Inventory Transactions Accounting

What You Need to Know About Inventory Transactions

If your company is manufacturing products instead of providing services, you will need to maintain accounting records for your inventory transactions. Some businesses purchase finished goods at wholesale prices and resell them at retail. While other businesses manufacture products.

Double Entry Accounting

Double entry accounting is the process of recording transactions twice when they occur. A debit entry is made in one account and a credit entry in another account. A chart of accounts can help you determine which entry you should make.

Inventory Cycle

The company’s inventory cycle consists of three stages: the ordering stage (or management), production stage, and finished goods and delivery stage. The ordering stage is the duration it takes to order and receive raw materials.

Transaction Overview

During the manufacturing process, after inventory leaves the raw materials stage, it is transferred to work in progress inventory and recorded in the corresponding account by the company’s accountant (the second entry in the table below).

Accounting

The ledger is a detailed record of the company’s financial transactions.

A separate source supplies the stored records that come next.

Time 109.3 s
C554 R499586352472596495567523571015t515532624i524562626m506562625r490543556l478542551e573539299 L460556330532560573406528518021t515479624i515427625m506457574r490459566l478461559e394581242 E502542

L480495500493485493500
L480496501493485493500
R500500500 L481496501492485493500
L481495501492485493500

Transactions are listed in chronological order, by amount, the affected accounts, and the direction of those accounts.

Inventory Accounting

If you purchased $100 of raw materials to manufacture your product, you would record the $100 in the raw materials inventory account and record $100 in the accounts payable account. When the $100 of raw materials is moved to work in progress stage, you would record $100 in the work in progress inventory account and $100 in the raw materials account.

Transaction on Sale

When the product is ready for sale, it is transferred from finished goods inventory to be sold as a product. The inventory amount is recorded in finished goods and the cost of goods sold amount is recorded. The goods are transferred from inventory to expenses.

Cost of Goods Sold Ledger and Cash Ledger

When you sell the product for $100 cash, you will record a cash entry in the accounting ledger and record the sales amount in the sales revenue account. This transaction shifts the amount from expenses to revenues, completing the inventory accounting process for the item.